By Dion Nizzi
Reader Staff
Like the lake that helps identify Sandpoint and its surroundings, our restaurants here are primarily calm and laid back, an almost zen-like dining experience. Pleasant background music, a relaxed atmosphere, easy lighting and a seemingly casual service pace usually mark the mood.
We sit. We order a spirit or two. We peruse the menu and decide what we’re gonna have and then we pass that information on to a usually reserved member of the wait staff who thanks us and then turns towards the back end. The mysterious deep of the restaurant. The kitchen.
It’s usually then that, like the lake, what you see on the calm becomes what you don’t see in the deep.
Just like the under surface of the lake, there is also a frenetic flurry of activity in the back end of restaurants. A place where schools of chefs dart through the kitchen, hustling dishwashers keep up the pace and anxious kitchen managers lead the symphony as servers pick up their orders and break the surface time and time again, delivering those meals to tables while switching right back to the tranquility of the dining area.

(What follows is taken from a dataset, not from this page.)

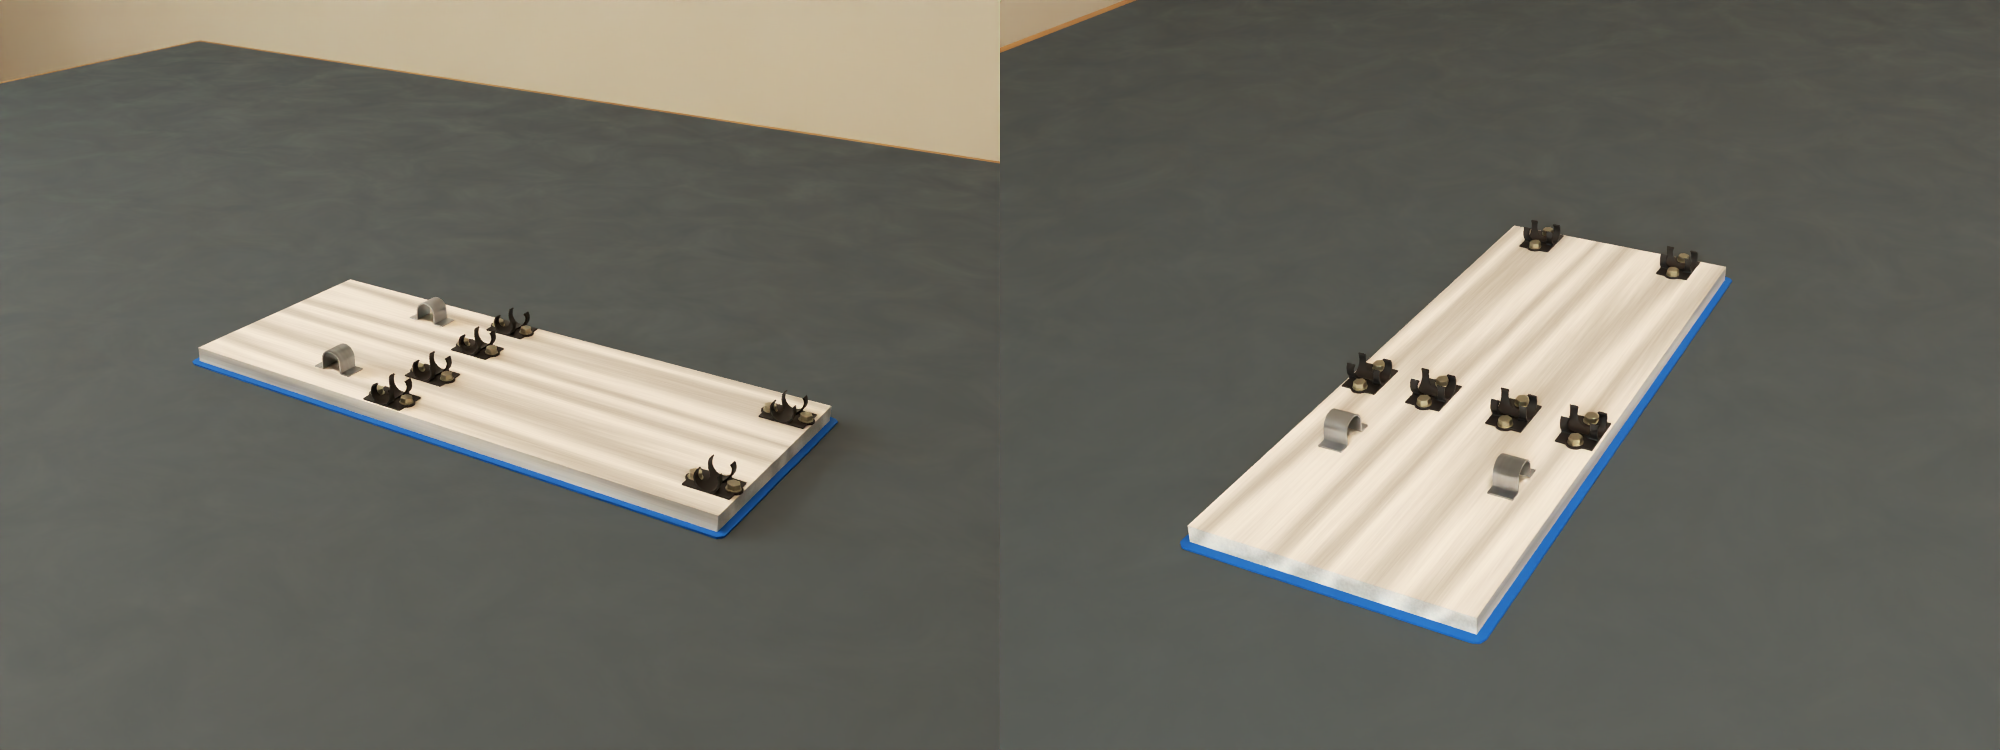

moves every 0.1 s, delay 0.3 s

Stefhanie Royer, executive chef at Pend d’Orielle Winery, runs a tight crew. She has been in the business “off and on damn near 15 years” and has a kitchen staff that runs anywhere between four and six on any given night.
“We have to be working under pressure on a consistent basis,” she said. “It has to be on a high level. Ticket time, heat and adrenaline all have to be kept under control for us to work well together. All of us know how to keep each others back.”

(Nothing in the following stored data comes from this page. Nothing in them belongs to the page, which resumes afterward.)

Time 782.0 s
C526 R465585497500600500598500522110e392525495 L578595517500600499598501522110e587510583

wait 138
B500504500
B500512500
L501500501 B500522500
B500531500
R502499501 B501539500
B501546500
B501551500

“I like to have a lot of communication between back of house and front of house,” continued the recent Sandpoint Sampler award winner, “I’d have to say this is one of the easiest places I’ve worked at, when it comes to that. We’ll go out and have beers together and hang out on days off together to unwind. It keeps us all connected. We work well on adrenaline, but it’s an adrenaline of joy.”

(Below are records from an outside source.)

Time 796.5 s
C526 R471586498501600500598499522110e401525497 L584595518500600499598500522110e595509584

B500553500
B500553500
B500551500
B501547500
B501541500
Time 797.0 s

It’s that kind of teamwork that holds a kitchen together. A symbiotic relationship with the front end servers just enhances the experience, even though at different times, it might get a little strained.
“The energy here is pretty neutral,” said La Rosa Chef Dustin Reichold. Dustin started in the business at 13 years old and has been cooking for 18 years. At La Rosa, he occupies a small kitchen, shared with other cooks, two on the hot side and one on the salad station. “It gets crowded, I mean, tickets start flyin’, bodies start moving. You just have to watch out for one another. It’s kind of like a dance.”
My immediate response: “How good of a dancer are you?”
“Really good.”
And when things don’t go swimmingly, Dustin’s advice for any tight quartered kitchen crew is simple. “As long as it doesn’t get heated, you’re usually OK. As soon as it gets heated, your head’s out of the game.”
When all pistons are firing, it seems to be a breeze for these cooking crews.
When the breeze is strong, it’s great for everyone. The days pass quicker, the happiness quotient rises and everyone gets along. It’s the slow times that every restaurant inevitably goes through that make the shifts longer.
Long time Sandpoint Chef Charles Chase has seen the breeze from both sides. After 22 years in the business, the last five with the Little Olive and its newest incarnation, The Neighborhood Pub, Chase talked about those slow times.
“I like to hear that hum of the kitchen,” he said. “Now you’re on auto. You just know. You get into a groove. When you’re slow, you actually have much more opportunity to make mistakes. Your goal, especially when it’s busy is to clear that wheel.”
The pace of the kitchen can be intense, and at times, snail-like slow, but it seems Sandpoint has many fine establishments with the same goal: great food, great service.
Luckily for us here in Sandpoint, more hit the mark than miss it.